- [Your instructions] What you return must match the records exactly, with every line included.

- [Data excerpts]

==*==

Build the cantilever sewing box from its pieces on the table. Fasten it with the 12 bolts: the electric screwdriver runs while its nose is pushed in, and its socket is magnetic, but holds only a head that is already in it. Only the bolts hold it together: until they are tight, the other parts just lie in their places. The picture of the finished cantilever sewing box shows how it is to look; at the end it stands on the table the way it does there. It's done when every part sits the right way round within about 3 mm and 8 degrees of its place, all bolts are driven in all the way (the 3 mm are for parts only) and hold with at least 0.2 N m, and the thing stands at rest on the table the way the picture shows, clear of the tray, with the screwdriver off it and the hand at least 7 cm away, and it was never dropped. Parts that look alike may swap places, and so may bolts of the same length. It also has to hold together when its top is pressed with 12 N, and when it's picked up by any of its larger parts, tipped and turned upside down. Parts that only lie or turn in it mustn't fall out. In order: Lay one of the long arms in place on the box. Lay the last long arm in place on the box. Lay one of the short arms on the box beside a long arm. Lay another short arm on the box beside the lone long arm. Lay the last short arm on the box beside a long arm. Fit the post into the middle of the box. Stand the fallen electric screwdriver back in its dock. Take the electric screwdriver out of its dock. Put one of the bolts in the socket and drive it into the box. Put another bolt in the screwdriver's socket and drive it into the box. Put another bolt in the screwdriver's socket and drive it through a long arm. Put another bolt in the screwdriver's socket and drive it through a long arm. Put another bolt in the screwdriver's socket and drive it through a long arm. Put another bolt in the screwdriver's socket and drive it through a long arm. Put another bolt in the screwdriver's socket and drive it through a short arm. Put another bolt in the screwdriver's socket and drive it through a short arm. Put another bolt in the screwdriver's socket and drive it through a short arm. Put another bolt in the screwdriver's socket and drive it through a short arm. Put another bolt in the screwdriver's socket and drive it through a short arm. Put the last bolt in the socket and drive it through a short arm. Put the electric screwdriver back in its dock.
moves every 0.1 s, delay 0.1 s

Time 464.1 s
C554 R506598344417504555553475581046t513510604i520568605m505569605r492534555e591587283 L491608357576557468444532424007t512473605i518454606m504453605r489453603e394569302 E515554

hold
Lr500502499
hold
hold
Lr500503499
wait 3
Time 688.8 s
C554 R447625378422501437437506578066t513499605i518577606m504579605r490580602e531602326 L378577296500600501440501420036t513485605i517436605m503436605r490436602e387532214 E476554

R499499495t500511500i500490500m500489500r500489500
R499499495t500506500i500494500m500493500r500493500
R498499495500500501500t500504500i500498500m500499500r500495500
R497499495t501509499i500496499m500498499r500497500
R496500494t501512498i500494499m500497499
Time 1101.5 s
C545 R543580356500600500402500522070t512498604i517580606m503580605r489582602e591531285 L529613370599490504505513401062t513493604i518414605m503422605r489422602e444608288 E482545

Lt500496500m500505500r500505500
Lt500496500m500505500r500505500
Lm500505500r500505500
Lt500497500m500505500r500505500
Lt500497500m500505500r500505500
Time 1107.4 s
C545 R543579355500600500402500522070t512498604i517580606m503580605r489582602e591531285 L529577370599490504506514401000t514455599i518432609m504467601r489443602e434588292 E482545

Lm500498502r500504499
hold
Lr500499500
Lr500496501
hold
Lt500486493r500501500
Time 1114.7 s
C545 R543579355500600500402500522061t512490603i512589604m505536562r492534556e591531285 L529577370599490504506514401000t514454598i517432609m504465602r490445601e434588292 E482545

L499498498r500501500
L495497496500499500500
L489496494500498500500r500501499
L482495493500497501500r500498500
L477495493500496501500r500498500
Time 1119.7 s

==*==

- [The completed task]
Build the cantilever sewing box from its pieces on the table. Fasten it with the 12 bolts: the electric screwdriver runs while its nose is pushed in, and its socket is magnetic, but holds only a head that is already in it. Only the bolts hold it together: until they are tight, the other parts just lie in their places. The picture of the finished cantilever sewing box shows how it is to look; at the end it stands on the table the way it does there. It's done when every part sits the right way round within about 3 mm and 8 degrees of its place, all bolts are driven in all the way (the 3 mm are for parts only) and hold with at least 0.2 N m, and the thing stands at rest on the table the way the picture shows, clear of the tray, with the screwdriver off it and the hand at least 7 cm away, and it was never dropped. Parts that look alike may swap places, and so may bolts of the same length. It also has to hold together when its top is pressed with 12 N, and when it's picked up by any of its larger parts, tipped and turned upside down. Parts that only lie or turn in it mustn't fall out. In order: Lay one of the long arms in place on the box. Lay the last long arm in place on the box. Lay one of the short arms on the box beside a long arm. Lay another short arm on the box beside the lone long arm. Lay the last short arm on the box beside a long arm. Fit the post into the middle of the box. Stand the fallen electric screwdriver back in its dock. Take the electric screwdriver out of its dock. Put one of the bolts in the socket and drive it into the box. Put another bolt in the screwdriver's socket and drive it into the box. Put another bolt in the screwdriver's socket and drive it through a long arm. Put another bolt in the screwdriver's socket and drive it through a long arm. Put another bolt in the screwdriver's socket and drive it through a long arm. Put another bolt in the screwdriver's socket and drive it through a long arm. Put another bolt in the screwdriver's socket and drive it through a short arm. Put another bolt in the screwdriver's socket and drive it through a short arm. Put another bolt in the screwdriver's socket and drive it through a short arm. Put another bolt in the screwdriver's socket and drive it through a short arm. Put another bolt in the screwdriver's socket and drive it through a short arm. Put the last bolt in the socket and drive it through a short arm. Put the electric screwdriver back in its dock.
moves every 0.1 s, delay 0.1 s

Time 464.1 s
C554 R506598344417504555553475581046t513510604i520568605m505569605r492534555e591587283 L491608357576557468444532424007t512473605i518454606m504453605r489453603e394569302 E515554

hold
Lr500502499
hold
hold
Lr500503499
wait 3
Time 688.8 s
C554 R447625378422501437437506578066t513499605i518577606m504579605r490580602e531602326 L378577296500600501440501420036t513485605i517436605m503436605r490436602e387532214 E476554

R499499495t500511500i500490500m500489500r500489500
R499499495t500506500i500494500m500493500r500493500
R498499495500500501500t500504500i500498500m500499500r500495500
R497499495t501509499i500496499m500498499r500497500
R496500494t501512498i500494499m500497499
Time 1101.5 s
C545 R543580356500600500402500522070t512498604i517580606m503580605r489582602e591531285 L529613370599490504505513401062t513493604i518414605m503422605r489422602e444608288 E482545

Lt500496500m500505500r500505500
Lt500496500m500505500r500505500
Lm500505500r500505500
Lt500497500m500505500r500505500
Lt500497500m500505500r500505500
Time 1107.4 s
C545 R543579355500600500402500522070t512498604i517580606m503580605r489582602e591531285 L529577370599490504506514401000t514455599i518432609m504467601r489443602e434588292 E482545

Lm500498502r500504499
hold
Lr500499500
Lr500496501
hold
Lt500486493r500501500
Time 1114.7 s
C545 R543579355500600500402500522061t512490603i512589604m505536562r492534556e591531285 L529577370599490504506514401000t514454598i517432609m504465602r490445601e434588292 E482545

L499498498r500501500
L495497496500499500500
L489496494500498500500r500501499
L482495493500497501500r500498500
L477495493500496501500r500498500
Time 1119.7 s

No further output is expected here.